Shifts & Shakeups

This Week in Restaurant News: Mike Easton Looks to Spring, Ben Paris Returns (Kinda)

Five dining developments on our radar this week.

By Jaime Archer February 1, 2019

Mike Easton's pasta is arriving in West Seattle this spring. Yes, this spring!

Image: Mike Easton

Il Nido Sets a Date

Mike Easton's forthcoming Italian restaurant (inside a historic log cabin!) is no longer a distant dream: Il Nido is slated to open in West Seattle this April, per Eater Seattle. Unlike his extremely popular, lunch-only Pioneer Square spot, Il Corvo, Easton's new restaurant will serve dinner and brunch. Expect "truly handmade" pasta and seasonal vegetables to dominate the menu, which will change on a weekly basis.
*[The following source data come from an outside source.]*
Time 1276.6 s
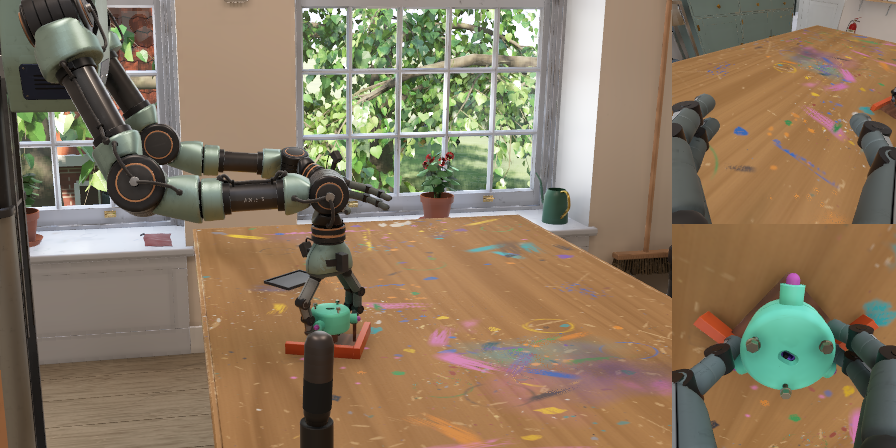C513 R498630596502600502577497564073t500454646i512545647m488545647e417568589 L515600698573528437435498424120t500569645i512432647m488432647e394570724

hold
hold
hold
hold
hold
Il Nido is Easton's first West Seattle restaurant, and will be located inside the Alki Homestead, a building that dates back more than 100 years.

Ben Paris Returns (Kinda)

Speaking of major renovation projects, yet another construction overhaul is coming to fruition this spring: The vacant Eitel Building at Second and Pike will be reborn in March as a boutique hotel dubbed the State, according to Puget Sound Business Journal. The 115-year-old building's revamp includes a restaurant and bar, Ben Paris, on the bottom level. The name honors the original Ben Paris, a legendary Seattle restaurateur from the first half of the 20th century, who ran Paris Cigars, Lunch and Cards in this building. Quinton Stewart has signed on as executive chef.

A New Union on East Union

Capitol Hill's Métier—a space that incorporates a bike shop, training center, gym, and cafe—is teaming up with Homegrown to handle its food and drink operations, per Capitol Hill Seattle. Getting its start in Capitol Hill's Melrose Market, Homegrown's menu of sandwiches, soups, salads, and sides has since expanded to eight locations across the city. Beer from Métier Brewing Company will remain on tap, while Homegrown handles the sandwich side of things. Fresh paint and a mural are in the works too, with all changes realized sometime this March.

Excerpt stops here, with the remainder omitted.